Supporting someone with their mental health often involves handling sensitive and personal information. This document outlines the key principles of*confidentiality and data protection in line with UK law, to help you act responsibly and ethically in your role.

What is Confidentiality?

Confidentiality means keeping private information shared by an individual safe and secure, and only sharing it when absolutely necessary and appropriate.

Why it matters:

• Builds trust
• Encourages open conversation
• Respects individual rights
• Ensures ethical and legal standards are met

When to Keep Information Confidential

As a Mental Health First Aider or supporter, you should only share information if you have consent from the individual.
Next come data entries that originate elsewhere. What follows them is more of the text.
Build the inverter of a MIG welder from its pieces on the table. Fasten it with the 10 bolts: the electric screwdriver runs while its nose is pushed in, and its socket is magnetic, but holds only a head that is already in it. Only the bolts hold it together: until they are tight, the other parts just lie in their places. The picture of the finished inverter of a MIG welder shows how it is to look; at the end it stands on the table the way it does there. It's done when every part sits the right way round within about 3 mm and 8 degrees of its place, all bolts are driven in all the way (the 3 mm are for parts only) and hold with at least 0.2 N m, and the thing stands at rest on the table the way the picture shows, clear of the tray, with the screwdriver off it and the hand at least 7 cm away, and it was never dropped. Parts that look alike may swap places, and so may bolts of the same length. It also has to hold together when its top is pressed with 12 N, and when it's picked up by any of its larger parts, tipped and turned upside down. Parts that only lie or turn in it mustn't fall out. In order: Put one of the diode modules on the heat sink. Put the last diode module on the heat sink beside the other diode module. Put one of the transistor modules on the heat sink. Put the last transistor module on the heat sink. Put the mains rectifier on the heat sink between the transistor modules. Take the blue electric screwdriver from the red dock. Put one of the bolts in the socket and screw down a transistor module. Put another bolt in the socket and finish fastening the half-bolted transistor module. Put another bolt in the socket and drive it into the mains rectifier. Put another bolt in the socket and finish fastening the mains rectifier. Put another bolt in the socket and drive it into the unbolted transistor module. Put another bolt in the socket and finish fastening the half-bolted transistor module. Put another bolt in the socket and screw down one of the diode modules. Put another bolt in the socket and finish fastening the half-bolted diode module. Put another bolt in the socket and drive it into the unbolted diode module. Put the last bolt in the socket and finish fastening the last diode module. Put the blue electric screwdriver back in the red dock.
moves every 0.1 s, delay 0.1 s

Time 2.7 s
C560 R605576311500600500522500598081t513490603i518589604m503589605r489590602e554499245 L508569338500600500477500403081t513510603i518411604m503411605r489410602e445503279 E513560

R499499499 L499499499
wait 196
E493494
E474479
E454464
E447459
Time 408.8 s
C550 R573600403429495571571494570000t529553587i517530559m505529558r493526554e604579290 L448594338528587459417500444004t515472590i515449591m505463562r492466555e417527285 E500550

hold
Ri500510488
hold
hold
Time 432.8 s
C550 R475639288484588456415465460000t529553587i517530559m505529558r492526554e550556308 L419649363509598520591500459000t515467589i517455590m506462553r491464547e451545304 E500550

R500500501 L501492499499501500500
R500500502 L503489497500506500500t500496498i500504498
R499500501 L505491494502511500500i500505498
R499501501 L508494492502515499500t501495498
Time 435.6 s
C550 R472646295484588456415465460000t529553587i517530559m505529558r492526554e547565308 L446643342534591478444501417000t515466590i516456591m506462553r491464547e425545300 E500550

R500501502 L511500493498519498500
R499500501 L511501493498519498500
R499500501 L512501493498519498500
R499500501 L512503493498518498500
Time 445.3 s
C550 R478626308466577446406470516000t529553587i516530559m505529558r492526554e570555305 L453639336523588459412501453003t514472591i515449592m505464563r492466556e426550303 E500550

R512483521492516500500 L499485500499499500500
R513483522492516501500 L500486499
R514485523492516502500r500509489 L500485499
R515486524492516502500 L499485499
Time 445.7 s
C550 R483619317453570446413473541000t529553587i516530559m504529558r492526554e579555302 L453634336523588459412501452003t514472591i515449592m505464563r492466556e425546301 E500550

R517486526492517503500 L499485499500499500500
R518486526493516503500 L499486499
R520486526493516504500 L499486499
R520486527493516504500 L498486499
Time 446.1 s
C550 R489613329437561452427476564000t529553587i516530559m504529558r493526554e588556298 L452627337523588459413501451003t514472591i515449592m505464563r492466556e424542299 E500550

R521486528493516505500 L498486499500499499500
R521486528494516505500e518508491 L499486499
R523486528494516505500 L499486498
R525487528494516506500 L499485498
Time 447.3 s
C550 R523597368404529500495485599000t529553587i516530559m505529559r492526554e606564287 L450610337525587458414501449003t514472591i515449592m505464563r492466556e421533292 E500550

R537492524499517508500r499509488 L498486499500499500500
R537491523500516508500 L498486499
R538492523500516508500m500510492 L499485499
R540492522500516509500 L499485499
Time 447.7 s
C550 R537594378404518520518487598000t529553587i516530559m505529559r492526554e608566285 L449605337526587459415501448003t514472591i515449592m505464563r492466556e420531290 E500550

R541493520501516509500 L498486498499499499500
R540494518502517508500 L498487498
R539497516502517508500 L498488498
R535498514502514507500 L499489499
Situations where it is appropriate to maintain confidentiality:

• General conversations about wellbeing
• Disclosures that do not indicate risk
• When the individual is in control of their support decisions

Always:

• Keep notes secure (if needed, and only with consent)
• Avoid discussing details with colleagues or others unnecessarily
• Use anonymised information when discussing cases in supervision or training

When You May Need to Break Confidentiality

Confidentiality is not absolute. You must consider breaching confidentiality if:

• The individual is at immediate risk of serious harm to themselves or others
• A safeguarding concern is raised (especially involving children or vulnerable adults)
• There is knowledge of a serious crime being committed or likely to be committed

In these situations:

• Explain to the person why you may need to share the information
• Reassure them that it will be shared only with appropriate professionals
• Involve your line manager or safeguarding lead if applicable

Data Protection: Your Responsibilities

Under the UK General Data Protection Regulation (UK GDPR) and Data Protection Act 2018, any personal data you handle must be:

1. Used lawfully, fairly and transparently
2. Collected for clear, specific purposes
3. Relevant and limited to what is necessary
4. Accurate and kept up to date
5. Stored securely and only for as long as needed
6. Handled with integrity and confidentiality

Personal data includes names, contact details, health information, and any notes from conversations.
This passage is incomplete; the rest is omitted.